Segundo o noticiário então publicado pelo jornal O Globo, o professor Luis Felipe Miguel “orientou os alunos a não gravarem as aulas. O temor é que haja deturpações do que for falado em sala. Pessoas estranhas à disciplina, não matriculadas regularmente, como jornalistas, foram convidados a deixar a sala”.

Na UnB a atividade foi classificada mesmo como disciplina e não como curso livre, a opção dos idealizadores na Universidade Federal do Pará à adoção da disciplina no currículo, mesmo na forma eletiva.

— A Universidade de Brasília não contempla a possibilidade de aluno que não esteja regularmente matriculado. Não existe a categoria “ouvinte” — afirmou o professor no começo da aula.

— É uma aula normal. Há um alvoroço artificial. Vou dar minha aula como sempre fiz – disse o professor após o fim da primeira aula em breve declaração aos jornalistas que aguardavam do lado de fora.

Outra medida tomada para evitar problemas foi a troca de sala. O sistema da UnB ainda informa a sala onde inicialmente a disciplina seria ministrada. Mas, por e-mail, os alunos matriculados foram informados da mudança. As aulas vão até 2 de julho e ocorrerão toda segunda e quarta-feira pela manhã.

A aluna Aline Nóbrega, que faz História na UnB, aprovou a aula. Segundo ela, o clima na sala foi tranquilo. Nesta primeira aula, houve uma apresentação da disciplina e de alguns conceitos básicos. O professor também deixou os alunos livres para discordar dele e esclareceu que isso não vai prejudicar a avaliação.

— Foi muito bacana. Ele trouxe as regras. Orientou algumas medidas de segurança, como não gravar a aula —- disse Aline, acrescentando: — Ele nos deixou à vontade para oposição de pensamento.

A ementa da disciplina, que já era pública, diz: “A disciplina tem três objetivos complementares: (1) Entender os elementos de fragilidade do sistema político brasileiro que permitiram a ruptura democrática de maio e agosto de 2016, com a deposição da presidente Dilma Rousseff. (2) Analisar o governo presidido por Michel Temer e investigar o que sua agenda de retrocesso nos direitos e restrição às liberdades diz sobre a relação entre as desigualdades sociais e o sistema político no Brasil. (3) Perscrutar os desdobramentos da crise em curso e as possibilidades de reforço da resistência popular e de restabelecimento do Estado de direito e da democracia política no Brasil.”

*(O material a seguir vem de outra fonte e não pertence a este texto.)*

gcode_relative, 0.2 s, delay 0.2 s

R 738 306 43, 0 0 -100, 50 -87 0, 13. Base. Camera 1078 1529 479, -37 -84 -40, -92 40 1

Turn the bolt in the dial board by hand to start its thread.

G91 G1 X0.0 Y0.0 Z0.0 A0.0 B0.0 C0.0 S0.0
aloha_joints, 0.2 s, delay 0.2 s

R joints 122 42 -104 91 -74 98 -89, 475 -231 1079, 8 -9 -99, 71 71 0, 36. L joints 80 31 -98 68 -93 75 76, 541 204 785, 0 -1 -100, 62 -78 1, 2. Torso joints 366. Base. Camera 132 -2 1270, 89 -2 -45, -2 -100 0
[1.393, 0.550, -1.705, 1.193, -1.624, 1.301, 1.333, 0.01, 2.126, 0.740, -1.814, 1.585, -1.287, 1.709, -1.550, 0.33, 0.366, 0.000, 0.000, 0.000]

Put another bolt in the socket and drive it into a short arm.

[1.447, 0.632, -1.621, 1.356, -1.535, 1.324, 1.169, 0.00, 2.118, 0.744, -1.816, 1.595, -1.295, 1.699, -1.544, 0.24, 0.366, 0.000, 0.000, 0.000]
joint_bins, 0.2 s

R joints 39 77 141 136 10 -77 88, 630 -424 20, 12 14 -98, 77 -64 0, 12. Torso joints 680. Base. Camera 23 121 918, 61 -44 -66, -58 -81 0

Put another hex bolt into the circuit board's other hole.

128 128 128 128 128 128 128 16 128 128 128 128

Em nota, a UnB disse que “a proposta de criação de disciplinas, bem como suas respectivas ementas, é de responsabilidade das unidades acadêmicas, que têm autonomia para propor e aprovar conteúdos, em seus órgãos colegiados”.

Também destacou que a disciplina “é optativa, não integrando a grade obrigatória de nenhum curso”.

Por fim, ressaltou que “reitera seu compromisso com a liberdade de expressão e opinião – valores fundamentais para as universidades, que são espaços, por excelência, para o debate de ideias em um Estado democrático”.